El acuerdo suscrito el año pasado entre la UPRRP y el Departamento de Corrección y Rehabilitación es producto de la entrega del historiador y profesor Fernando Picó, quien ha impartido clases en las cárceles de Puerto Rico por varias décadas. Al presente, se trabaja para que este proyecto que también incluye el Anexo 292 de la Institución Correccional de Bayamón, llegue a las otras instituciones penitenciarias de Puerto Rico.

Los gestores de esta encomienda también siguen los consejos del Dr.

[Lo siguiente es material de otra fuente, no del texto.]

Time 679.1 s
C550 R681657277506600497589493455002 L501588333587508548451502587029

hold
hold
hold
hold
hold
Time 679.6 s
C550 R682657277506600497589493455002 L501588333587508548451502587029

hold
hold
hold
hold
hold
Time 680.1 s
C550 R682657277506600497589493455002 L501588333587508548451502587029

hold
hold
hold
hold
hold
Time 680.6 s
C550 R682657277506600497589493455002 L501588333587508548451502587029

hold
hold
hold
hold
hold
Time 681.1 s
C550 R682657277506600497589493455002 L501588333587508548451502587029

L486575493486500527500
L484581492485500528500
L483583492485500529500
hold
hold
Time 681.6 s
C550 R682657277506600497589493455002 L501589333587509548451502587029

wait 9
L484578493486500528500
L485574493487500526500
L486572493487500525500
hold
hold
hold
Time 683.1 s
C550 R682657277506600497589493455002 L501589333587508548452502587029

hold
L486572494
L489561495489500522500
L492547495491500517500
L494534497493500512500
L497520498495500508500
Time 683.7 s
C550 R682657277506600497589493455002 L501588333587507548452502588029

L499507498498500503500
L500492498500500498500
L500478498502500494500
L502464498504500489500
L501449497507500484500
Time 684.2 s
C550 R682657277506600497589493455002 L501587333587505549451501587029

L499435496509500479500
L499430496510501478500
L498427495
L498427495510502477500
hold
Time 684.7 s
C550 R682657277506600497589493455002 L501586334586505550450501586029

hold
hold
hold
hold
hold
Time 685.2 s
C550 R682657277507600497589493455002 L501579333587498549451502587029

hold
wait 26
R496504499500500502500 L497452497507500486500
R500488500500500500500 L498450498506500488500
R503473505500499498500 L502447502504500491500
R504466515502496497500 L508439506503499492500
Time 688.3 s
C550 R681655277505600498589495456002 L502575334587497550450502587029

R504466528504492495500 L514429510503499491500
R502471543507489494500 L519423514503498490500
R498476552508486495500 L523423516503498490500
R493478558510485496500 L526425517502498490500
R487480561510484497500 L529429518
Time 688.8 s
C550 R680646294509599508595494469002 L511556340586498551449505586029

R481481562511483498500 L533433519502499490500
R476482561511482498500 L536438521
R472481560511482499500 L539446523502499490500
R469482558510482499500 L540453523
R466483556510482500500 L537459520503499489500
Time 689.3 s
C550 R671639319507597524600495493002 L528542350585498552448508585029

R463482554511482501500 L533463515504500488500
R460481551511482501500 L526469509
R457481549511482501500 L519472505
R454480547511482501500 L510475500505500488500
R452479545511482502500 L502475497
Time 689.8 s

Samuel Arroyo, director del programa Hudson Link for Higher Education in Prison con sede en Nueva York, quien visitó el recinto universitario para dialogar y contribuir.

Estefanía Pizzi
Estefanía Pizzi

Acordes para liberarse

La estudiante de bachillerato Estefanía Pizzi, conocida artísticamente como Fanna, se unió a este proyecto con su guitarra y su libreta de escribir canciones para instruir a las confinadas en el arte musical y fomentar su entusiasmo por narrar desde el interior.

En la actividad, vocalizó tres temas que escribió con la colaboración de las mujeres. “Esta oruguita que tu ves aquí mañana será mariposa”, decía la lírica cantada a todo pulmón.